Rebeca Rodriguez receives WCC Merck Research Award
Rebeca "Becky" Rodriguez, a 4th-year graduate student working with Professor Christy Haynes, has received the prestigious and competitive Women Chemists Committee (WCC)/Merck Research Award, which recognizes research excellence.
Eight female chemists in their third or fourth year of graduate school were chosen to receive this award and present their research at the 2020 WCC Merck Research Awards Symposium at the fall American Chemical Society national meeting, from 8:25 a.m. to 12:05 p.m. Sunday, Aug. 16. Becky will be speaking at 11 a.m. To attend and receive the link, send your name, email and affiliation to strongdespina@gmail.com.
Becky's research is at the interface of analytical, polymer, and materials chemistry. She is working to create inexpensive sensors for biological target detection. Using a polymer affinity agent, which is less specific than traditional affinity agents, provides the potential for multiplex detection, the ability to detect more than one target simultaneously.
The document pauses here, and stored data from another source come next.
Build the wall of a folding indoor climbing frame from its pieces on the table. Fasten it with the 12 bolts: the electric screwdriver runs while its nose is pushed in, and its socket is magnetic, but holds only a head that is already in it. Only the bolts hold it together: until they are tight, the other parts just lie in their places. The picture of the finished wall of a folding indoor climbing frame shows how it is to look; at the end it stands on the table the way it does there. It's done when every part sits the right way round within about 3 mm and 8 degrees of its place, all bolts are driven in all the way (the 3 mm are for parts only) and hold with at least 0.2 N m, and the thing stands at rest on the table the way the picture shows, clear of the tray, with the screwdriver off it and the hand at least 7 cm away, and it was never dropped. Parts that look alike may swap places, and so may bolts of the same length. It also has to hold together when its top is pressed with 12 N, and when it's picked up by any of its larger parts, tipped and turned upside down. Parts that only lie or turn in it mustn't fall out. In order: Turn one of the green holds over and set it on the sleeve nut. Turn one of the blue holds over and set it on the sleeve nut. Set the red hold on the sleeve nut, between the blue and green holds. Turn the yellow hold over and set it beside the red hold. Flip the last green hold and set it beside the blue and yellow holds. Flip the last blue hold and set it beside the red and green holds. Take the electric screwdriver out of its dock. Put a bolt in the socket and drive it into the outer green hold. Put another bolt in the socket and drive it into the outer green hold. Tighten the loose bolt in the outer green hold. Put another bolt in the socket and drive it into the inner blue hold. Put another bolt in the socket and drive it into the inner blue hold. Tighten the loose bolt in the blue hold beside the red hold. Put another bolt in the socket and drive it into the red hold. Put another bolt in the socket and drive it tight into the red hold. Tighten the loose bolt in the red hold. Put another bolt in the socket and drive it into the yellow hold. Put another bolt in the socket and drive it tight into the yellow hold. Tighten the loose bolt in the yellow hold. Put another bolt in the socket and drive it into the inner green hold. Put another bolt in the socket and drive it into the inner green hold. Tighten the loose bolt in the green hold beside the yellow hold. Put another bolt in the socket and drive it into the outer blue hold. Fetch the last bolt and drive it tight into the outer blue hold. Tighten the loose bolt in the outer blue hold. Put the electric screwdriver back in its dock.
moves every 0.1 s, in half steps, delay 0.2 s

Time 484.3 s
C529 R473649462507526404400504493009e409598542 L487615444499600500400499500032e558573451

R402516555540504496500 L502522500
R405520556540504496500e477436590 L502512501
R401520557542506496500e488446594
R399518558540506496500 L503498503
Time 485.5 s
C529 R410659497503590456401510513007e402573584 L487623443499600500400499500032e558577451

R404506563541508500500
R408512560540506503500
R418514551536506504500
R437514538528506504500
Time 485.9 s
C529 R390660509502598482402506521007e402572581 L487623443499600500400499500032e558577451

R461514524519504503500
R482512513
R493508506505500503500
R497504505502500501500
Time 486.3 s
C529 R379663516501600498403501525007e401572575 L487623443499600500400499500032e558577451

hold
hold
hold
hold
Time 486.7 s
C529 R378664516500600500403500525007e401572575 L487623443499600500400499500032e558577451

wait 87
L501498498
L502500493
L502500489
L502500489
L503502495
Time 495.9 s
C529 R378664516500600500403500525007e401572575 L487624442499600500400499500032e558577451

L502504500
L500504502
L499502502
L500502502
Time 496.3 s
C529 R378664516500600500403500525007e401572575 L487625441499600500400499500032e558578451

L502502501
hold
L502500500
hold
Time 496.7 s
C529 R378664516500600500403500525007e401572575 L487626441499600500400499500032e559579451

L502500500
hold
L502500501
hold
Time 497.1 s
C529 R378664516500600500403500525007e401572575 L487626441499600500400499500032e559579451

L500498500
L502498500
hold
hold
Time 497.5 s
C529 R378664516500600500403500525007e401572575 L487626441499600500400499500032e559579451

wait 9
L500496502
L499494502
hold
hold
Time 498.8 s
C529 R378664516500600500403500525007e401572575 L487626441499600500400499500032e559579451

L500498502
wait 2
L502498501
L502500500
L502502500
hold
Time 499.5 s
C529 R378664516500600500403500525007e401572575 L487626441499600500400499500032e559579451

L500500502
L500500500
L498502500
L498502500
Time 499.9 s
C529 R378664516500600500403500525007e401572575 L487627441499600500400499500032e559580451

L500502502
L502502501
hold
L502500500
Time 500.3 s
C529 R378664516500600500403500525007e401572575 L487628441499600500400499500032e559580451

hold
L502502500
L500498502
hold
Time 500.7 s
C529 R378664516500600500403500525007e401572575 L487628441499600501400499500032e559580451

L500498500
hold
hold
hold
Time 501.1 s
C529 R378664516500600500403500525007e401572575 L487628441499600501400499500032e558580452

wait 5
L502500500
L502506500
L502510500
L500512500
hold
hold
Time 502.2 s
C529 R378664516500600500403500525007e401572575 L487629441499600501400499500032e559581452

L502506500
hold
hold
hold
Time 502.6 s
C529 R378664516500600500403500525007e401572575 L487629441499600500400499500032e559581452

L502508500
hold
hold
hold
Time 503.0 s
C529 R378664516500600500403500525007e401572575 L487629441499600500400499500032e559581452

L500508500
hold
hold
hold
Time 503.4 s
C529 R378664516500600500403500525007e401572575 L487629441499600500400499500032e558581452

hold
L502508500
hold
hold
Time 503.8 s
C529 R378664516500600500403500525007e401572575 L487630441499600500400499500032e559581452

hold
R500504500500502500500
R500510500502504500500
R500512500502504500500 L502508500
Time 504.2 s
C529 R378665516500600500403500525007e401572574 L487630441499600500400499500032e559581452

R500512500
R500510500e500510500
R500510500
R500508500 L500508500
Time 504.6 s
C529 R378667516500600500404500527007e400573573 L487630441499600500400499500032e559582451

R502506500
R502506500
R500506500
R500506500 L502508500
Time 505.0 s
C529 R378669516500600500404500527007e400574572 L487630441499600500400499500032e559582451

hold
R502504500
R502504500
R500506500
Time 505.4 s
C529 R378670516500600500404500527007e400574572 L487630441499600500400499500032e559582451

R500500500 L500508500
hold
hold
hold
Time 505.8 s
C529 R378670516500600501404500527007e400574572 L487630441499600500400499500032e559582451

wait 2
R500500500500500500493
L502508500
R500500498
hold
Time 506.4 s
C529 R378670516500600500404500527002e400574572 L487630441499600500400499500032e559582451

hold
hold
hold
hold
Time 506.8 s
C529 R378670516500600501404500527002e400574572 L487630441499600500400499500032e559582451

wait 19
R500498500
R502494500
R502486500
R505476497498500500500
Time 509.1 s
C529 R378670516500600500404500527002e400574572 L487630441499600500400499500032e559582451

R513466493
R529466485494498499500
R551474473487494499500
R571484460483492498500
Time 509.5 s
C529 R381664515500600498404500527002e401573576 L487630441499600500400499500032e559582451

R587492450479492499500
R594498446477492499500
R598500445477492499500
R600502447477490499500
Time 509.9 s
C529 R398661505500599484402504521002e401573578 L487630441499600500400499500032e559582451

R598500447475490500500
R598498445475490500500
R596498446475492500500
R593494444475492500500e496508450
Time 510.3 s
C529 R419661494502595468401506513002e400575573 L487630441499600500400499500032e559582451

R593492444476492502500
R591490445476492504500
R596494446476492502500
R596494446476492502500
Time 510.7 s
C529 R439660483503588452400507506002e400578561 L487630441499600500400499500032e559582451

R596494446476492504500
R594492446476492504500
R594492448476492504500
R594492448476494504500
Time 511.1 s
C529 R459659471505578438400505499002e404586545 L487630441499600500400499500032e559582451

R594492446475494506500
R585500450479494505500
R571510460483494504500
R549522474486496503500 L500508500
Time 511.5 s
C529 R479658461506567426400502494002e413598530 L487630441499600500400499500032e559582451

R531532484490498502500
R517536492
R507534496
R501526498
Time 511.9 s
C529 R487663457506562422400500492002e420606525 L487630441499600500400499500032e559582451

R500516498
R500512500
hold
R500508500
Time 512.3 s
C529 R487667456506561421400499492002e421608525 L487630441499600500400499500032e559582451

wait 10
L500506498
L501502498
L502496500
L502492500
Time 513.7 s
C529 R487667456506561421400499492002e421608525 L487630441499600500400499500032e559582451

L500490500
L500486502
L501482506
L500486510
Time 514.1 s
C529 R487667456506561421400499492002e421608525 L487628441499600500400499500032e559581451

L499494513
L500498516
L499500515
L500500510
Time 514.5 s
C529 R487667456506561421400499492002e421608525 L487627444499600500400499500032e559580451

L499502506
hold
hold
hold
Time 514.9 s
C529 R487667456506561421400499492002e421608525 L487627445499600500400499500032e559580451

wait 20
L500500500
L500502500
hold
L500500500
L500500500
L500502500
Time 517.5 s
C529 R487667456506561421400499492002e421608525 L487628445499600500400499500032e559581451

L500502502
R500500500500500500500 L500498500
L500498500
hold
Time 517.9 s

The abstract for her presentation, "Optimizing inear polymer affinity agents for SERS Detection of aflatoxin B1," is: "Linear polymer affinity agents serve as a strong potential to detect multiple targets at once, with various analytical techniques. To study how to best optimize the use of these affinity agents, a series of poly(N-acryloyl glycinamide) (pNAGA) polymers were synthesized and studied as capture agents for surface-enhanced Raman scattering (SERS) detection of aflatoxin B1 (AFB1), a highly carcinogenic food-borne toxin. Four molecular weights of pNAGA were synthesized by reversible addition-fragmentation chain-transfer (RAFT) polymerization to study the dependence of affinity agent efficacy on chain length for this AFB1 sensing platform. Isothermal titration calorimetry (ITC) was used to verify the sign and magnitude of the enthalpic effects involved in polymer–AFB1 interactions in solution and to understand the effects of pNAGA chain length on AFB1 noncovalent binding. pNAGA–AFB1 interactions were found to be exothermic, and longer pNAGA chains generally resulted in smaller enthalpy decreases per repeat unit. With pNAGA22 being thermodynamically the strongest affinity agent, we hypothesize that AFB1 affinity is determined by a balance between the configurational restrictions in pNAGA chains and the enthalpic advantage of binding AFB1. SERS spectral changes observed following AFB1 exposure were used to evaluate the influence of polymer molecular weight, order of attachment (pre- vs. post- functionalization of the substrate) and attachment chemistry (thiol vs. trithiocarbonate) on the sensitivity of AFB1 detection. The method by which target, polymer affinity agent, and signal transduction mechanism are combined was found to have significant impacts on the achieved sensitivity. The most effective polymer chain length (pNAGA22), anchoring chemistry (thiol), and polymer/toxin assembly scheme (in-solution) allowed detection of 10 ppb AFB1 in water (below the FDA regulatory limit of 20 ppb), a hundred-fold improvement over SERS sensing without the pNAGA affinity agent."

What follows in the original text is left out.